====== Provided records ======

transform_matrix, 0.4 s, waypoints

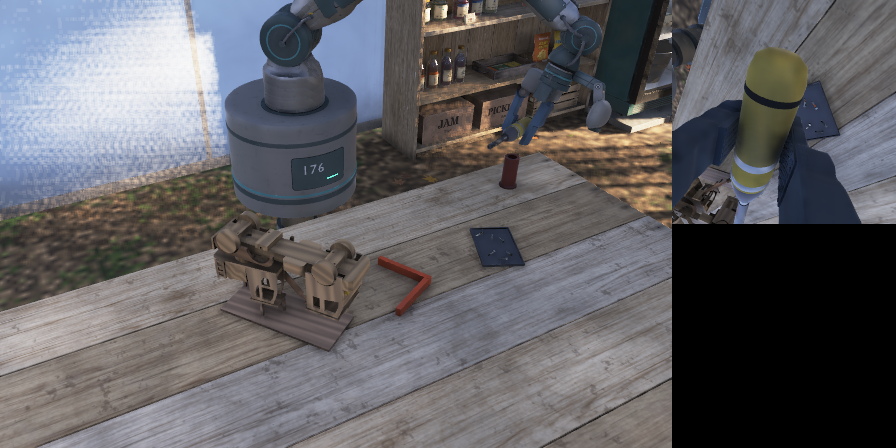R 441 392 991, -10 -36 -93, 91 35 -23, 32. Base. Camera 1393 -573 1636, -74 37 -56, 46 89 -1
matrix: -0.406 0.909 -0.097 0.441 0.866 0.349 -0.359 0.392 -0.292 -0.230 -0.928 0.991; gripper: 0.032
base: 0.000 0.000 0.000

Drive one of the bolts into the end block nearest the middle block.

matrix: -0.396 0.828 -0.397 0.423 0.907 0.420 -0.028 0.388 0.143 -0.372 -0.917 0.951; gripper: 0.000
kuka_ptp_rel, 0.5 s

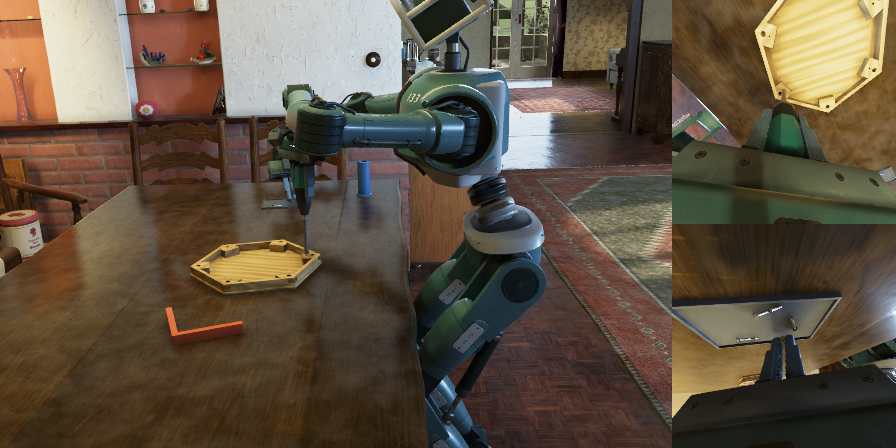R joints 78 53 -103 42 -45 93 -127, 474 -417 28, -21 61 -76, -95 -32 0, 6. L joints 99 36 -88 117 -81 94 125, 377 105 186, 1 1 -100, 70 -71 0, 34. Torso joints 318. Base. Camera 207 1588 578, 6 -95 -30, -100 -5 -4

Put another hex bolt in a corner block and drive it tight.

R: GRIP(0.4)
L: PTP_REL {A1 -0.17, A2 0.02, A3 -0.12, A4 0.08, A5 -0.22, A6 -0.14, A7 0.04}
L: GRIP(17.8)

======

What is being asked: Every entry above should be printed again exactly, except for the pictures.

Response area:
transform_matrix, 0.4 s, waypoints

R 441 392 991, -10 -36 -93, 91 35 -23, 32. Base. Camera 1393 -573 1636, -74 37 -56, 46 89 -1
matrix: -0.406 0.909 -0.097 0.441 0.866 0.349 -0.359 0.392 -0.292 -0.230 -0.928 0.991; gripper: 0.032
base: 0.000 0.000 0.000

Drive one of the bolts into the end block nearest the middle block.

matrix: -0.396 0.828 -0.397 0.423 0.907 0.420 -0.028 0.388 0.143 -0.372 -0.917 0.951; gripper: 0.000
kuka_ptp_rel, 0.5 s

R joints 78 53 -103 42 -45 93 -127, 474 -417 28, -21 61 -76, -95 -32 0, 6. L joints 99 36 -88 117 -81 94 125, 377 105 186, 1 1 -100, 70 -71 0, 34. Torso joints 318. Base. Camera 207 1588 578, 6 -95 -30, -100 -5 -4

Put another hex bolt in a corner block and drive it tight.

R: GRIP(0.4)
L: PTP_REL {A1 -0.17, A2 0.02, A3 -0.12, A4 0.08, A5 -0.22, A6 -0.14, A7 0.04}
L: GRIP(17.8)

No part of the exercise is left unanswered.